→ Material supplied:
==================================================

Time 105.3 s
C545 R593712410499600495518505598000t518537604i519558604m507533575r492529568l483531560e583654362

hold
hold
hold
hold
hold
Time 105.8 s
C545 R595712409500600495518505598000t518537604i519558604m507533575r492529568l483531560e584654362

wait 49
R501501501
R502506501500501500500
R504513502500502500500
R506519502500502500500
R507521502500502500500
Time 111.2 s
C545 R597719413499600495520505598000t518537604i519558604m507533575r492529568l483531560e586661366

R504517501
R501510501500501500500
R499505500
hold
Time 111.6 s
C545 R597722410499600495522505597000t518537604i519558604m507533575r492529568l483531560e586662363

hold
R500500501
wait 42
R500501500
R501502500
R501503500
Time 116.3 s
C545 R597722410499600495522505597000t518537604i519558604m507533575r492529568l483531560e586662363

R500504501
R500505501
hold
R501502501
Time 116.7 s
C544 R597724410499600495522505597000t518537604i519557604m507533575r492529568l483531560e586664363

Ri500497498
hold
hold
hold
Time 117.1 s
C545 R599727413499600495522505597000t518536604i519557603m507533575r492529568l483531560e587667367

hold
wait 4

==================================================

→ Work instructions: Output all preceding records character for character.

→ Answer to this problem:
Time 105.3 s
C545 R593712410499600495518505598000t518537604i519558604m507533575r492529568l483531560e583654362

hold
hold
hold
hold
hold
Time 105.8 s
C545 R595712409500600495518505598000t518537604i519558604m507533575r492529568l483531560e584654362

wait 49
R501501501
R502506501500501500500
R504513502500502500500
R506519502500502500500
R507521502500502500500
Time 111.2 s
C545 R597719413499600495520505598000t518537604i519558604m507533575r492529568l483531560e586661366

R504517501
R501510501500501500500
R499505500
hold
Time 111.6 s
C545 R597722410499600495522505597000t518537604i519558604m507533575r492529568l483531560e586662363

hold
R500500501
wait 42
R500501500
R501502500
R501503500
Time 116.3 s
C545 R597722410499600495522505597000t518537604i519558604m507533575r492529568l483531560e586662363

R500504501
R500505501
hold
R501502501
Time 116.7 s
C544 R597724410499600495522505597000t518537604i519557604m507533575r492529568l483531560e586664363

Ri500497498
hold
hold
hold
Time 117.1 s
C545 R599727413499600495522505597000t518536604i519557603m507533575r492529568l483531560e587667367

hold
wait 4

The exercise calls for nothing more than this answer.